= Adrian & the Mysterious D =

Adrian & the Mysterious D (A Plus D) were an American DJ duo who helped popularize mashup and bootleg music in America. The duo consisted of Adriana Roberts and Deidre Roberts. Based in San Francisco, the duo founded the Bootie club night in 2003, the first mashup bootleg party in the United States. In 2005, they started a sister Bootie club in Los Angeles, and in 2007, launched Bootie parties in New York City and Paris, and in 2008, Munich and Boston. Bootie Mashup parties and one-offs in other cities followed.

Under their mashup producer moniker, A Plus D, they created dozens of mashups between 2004 and 2012, often utilizing underground and alternative artists for their creations.

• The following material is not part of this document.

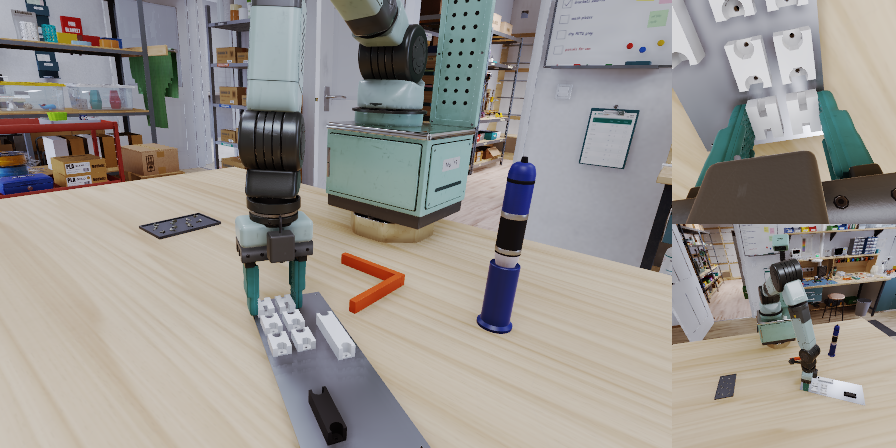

They were nominated twice – 2004 and 2006 – in the "Best DJ" category in the SF Weekly Music Awards and in 2012 won a local "Nitey" award in San Francisco for "Best Club Promoter".

During their 15-year career, they staged "The A+D Show" several times at the DNA Lounge, a multimedia mashup show that mixed DJing with video and live performance.

The duo also toured Europe and Asia many times, with gigs in London, Paris, Berlin, Amsterdam, Munich, Copenhagen, Hong Kong, Beijing, and Sydney.

In early 2018, Mysterious D left Bootie Mashup to pursue other business interests, leaving Adriana A as the sole owner of the brand.